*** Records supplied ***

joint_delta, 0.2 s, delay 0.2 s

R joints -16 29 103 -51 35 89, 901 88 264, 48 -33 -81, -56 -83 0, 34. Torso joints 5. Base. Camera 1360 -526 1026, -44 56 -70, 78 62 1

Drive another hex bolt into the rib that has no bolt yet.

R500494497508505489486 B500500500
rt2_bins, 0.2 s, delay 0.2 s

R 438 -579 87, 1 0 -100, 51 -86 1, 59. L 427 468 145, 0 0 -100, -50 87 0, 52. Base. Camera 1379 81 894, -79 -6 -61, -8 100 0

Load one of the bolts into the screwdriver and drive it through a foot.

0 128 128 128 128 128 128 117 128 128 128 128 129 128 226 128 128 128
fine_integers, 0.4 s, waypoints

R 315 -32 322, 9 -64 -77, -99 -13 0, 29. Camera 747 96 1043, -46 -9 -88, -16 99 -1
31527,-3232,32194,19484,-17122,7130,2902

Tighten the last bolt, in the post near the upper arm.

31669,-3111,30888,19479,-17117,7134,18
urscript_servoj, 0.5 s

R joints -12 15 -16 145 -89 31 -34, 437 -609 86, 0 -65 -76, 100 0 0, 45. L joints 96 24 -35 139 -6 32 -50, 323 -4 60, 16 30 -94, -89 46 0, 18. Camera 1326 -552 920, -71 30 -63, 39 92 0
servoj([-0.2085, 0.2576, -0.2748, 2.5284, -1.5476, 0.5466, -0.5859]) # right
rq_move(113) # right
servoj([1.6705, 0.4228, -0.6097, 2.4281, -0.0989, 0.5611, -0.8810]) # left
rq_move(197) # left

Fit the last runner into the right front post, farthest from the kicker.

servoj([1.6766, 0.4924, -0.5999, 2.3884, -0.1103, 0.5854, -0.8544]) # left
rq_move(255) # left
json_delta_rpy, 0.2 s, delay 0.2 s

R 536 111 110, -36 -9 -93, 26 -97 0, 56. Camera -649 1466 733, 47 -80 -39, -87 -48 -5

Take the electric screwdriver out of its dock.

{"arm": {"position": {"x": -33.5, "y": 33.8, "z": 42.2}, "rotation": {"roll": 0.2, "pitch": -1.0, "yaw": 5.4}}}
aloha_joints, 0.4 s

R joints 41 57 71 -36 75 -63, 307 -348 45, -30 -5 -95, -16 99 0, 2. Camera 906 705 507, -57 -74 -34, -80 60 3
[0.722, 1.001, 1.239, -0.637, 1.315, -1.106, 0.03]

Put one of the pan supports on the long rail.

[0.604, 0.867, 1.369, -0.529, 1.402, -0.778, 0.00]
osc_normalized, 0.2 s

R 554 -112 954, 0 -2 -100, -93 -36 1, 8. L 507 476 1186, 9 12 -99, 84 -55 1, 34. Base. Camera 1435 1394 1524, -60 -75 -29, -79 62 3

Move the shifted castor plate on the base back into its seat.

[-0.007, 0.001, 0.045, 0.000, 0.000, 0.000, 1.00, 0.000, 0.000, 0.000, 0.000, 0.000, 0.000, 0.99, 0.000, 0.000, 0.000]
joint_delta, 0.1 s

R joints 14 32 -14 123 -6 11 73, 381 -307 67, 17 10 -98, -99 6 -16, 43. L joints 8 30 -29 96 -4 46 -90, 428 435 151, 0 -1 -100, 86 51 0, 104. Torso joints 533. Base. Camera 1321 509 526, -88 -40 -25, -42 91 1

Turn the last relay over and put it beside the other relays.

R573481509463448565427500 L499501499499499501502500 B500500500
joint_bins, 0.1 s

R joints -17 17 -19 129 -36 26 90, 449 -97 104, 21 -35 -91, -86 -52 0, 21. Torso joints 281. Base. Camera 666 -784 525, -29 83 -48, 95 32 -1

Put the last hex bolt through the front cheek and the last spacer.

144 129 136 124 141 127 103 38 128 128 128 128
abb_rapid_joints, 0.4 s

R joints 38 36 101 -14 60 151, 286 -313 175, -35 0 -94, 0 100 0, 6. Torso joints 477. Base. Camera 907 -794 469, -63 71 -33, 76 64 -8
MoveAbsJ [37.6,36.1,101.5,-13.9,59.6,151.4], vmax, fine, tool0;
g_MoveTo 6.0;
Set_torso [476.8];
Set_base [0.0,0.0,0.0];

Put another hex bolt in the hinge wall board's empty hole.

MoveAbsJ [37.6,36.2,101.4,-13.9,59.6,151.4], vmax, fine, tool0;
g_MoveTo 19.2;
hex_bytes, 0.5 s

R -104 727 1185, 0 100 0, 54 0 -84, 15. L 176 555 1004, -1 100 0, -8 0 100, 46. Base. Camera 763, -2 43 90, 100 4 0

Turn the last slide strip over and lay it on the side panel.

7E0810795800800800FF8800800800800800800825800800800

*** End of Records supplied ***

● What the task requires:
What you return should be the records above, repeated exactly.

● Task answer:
joint_delta, 0.2 s, delay 0.2 s

R joints -16 29 103 -51 35 89, 901 88 264, 48 -33 -81, -56 -83 0, 34. Torso joints 5. Base. Camera 1360 -526 1026, -44 56 -70, 78 62 1

Drive another hex bolt into the rib that has no bolt yet.

R500494497508505489486 B500500500
rt2_bins, 0.2 s, delay 0.2 s

R 438 -579 87, 1 0 -100, 51 -86 1, 59. L 427 468 145, 0 0 -100, -50 87 0, 52. Base. Camera 1379 81 894, -79 -6 -61, -8 100 0

Load one of the bolts into the screwdriver and drive it through a foot.

0 128 128 128 128 128 128 117 128 128 128 128 129 128 226 128 128 128
fine_integers, 0.4 s, waypoints

R 315 -32 322, 9 -64 -77, -99 -13 0, 29. Camera 747 96 1043, -46 -9 -88, -16 99 -1
31527,-3232,32194,19484,-17122,7130,2902

Tighten the last bolt, in the post near the upper arm.

31669,-3111,30888,19479,-17117,7134,18
urscript_servoj, 0.5 s

R joints -12 15 -16 145 -89 31 -34, 437 -609 86, 0 -65 -76, 100 0 0, 45. L joints 96 24 -35 139 -6 32 -50, 323 -4 60, 16 30 -94, -89 46 0, 18. Camera 1326 -552 920, -71 30 -63, 39 92 0
servoj([-0.2085, 0.2576, -0.2748, 2.5284, -1.5476, 0.5466, -0.5859]) # right
rq_move(113) # right
servoj([1.6705, 0.4228, -0.6097, 2.4281, -0.0989, 0.5611, -0.8810]) # left
rq_move(197) # left

Fit the last runner into the right front post, farthest from the kicker.

servoj([1.6766, 0.4924, -0.5999, 2.3884, -0.1103, 0.5854, -0.8544]) # left
rq_move(255) # left
json_delta_rpy, 0.2 s, delay 0.2 s

R 536 111 110, -36 -9 -93, 26 -97 0, 56. Camera -649 1466 733, 47 -80 -39, -87 -48 -5

Take the electric screwdriver out of its dock.

{"arm": {"position": {"x": -33.5, "y": 33.8, "z": 42.2}, "rotation": {"roll": 0.2, "pitch": -1.0, "yaw": 5.4}}}
aloha_joints, 0.4 s

R joints 41 57 71 -36 75 -63, 307 -348 45, -30 -5 -95, -16 99 0, 2. Camera 906 705 507, -57 -74 -34, -80 60 3
[0.722, 1.001, 1.239, -0.637, 1.315, -1.106, 0.03]

Put one of the pan supports on the long rail.

[0.604, 0.867, 1.369, -0.529, 1.402, -0.778, 0.00]
osc_normalized, 0.2 s

R 554 -112 954, 0 -2 -100, -93 -36 1, 8. L 507 476 1186, 9 12 -99, 84 -55 1, 34. Base. Camera 1435 1394 1524, -60 -75 -29, -79 62 3

Move the shifted castor plate on the base back into its seat.

[-0.007, 0.001, 0.045, 0.000, 0.000, 0.000, 1.00, 0.000, 0.000, 0.000, 0.000, 0.000, 0.000, 0.99, 0.000, 0.000, 0.000]
joint_delta, 0.1 s

R joints 14 32 -14 123 -6 11 73, 381 -307 67, 17 10 -98, -99 6 -16, 43. L joints 8 30 -29 96 -4 46 -90, 428 435 151, 0 -1 -100, 86 51 0, 104. Torso joints 533. Base. Camera 1321 509 526, -88 -40 -25, -42 91 1

Turn the last relay over and put it beside the other relays.

R573481509463448565427500 L499501499499499501502500 B500500500
joint_bins, 0.1 s

R joints -17 17 -19 129 -36 26 90, 449 -97 104, 21 -35 -91, -86 -52 0, 21. Torso joints 281. Base. Camera 666 -784 525, -29 83 -48, 95 32 -1

Put the last hex bolt through the front cheek and the last spacer.

144 129 136 124 141 127 103 38 128 128 128 128
abb_rapid_joints, 0.4 s

R joints 38 36 101 -14 60 151, 286 -313 175, -35 0 -94, 0 100 0, 6. Torso joints 477. Base. Camera 907 -794 469, -63 71 -33, 76 64 -8
MoveAbsJ [37.6,36.1,101.5,-13.9,59.6,151.4], vmax, fine, tool0;
g_MoveTo 6.0;
Set_torso [476.8];
Set_base [0.0,0.0,0.0];

Put another hex bolt in the hinge wall board's empty hole.

MoveAbsJ [37.6,36.2,101.4,-13.9,59.6,151.4], vmax, fine, tool0;
g_MoveTo 19.2;
hex_bytes, 0.5 s

R -104 727 1185, 0 100 0, 54 0 -84, 15. L 176 555 1004, -1 100 0, -8 0 100, 46. Base. Camera 763, -2 43 90, 100 4 0

Turn the last slide strip over and lay it on the side panel.

7E0810795800800800FF8800800800800800800825800800800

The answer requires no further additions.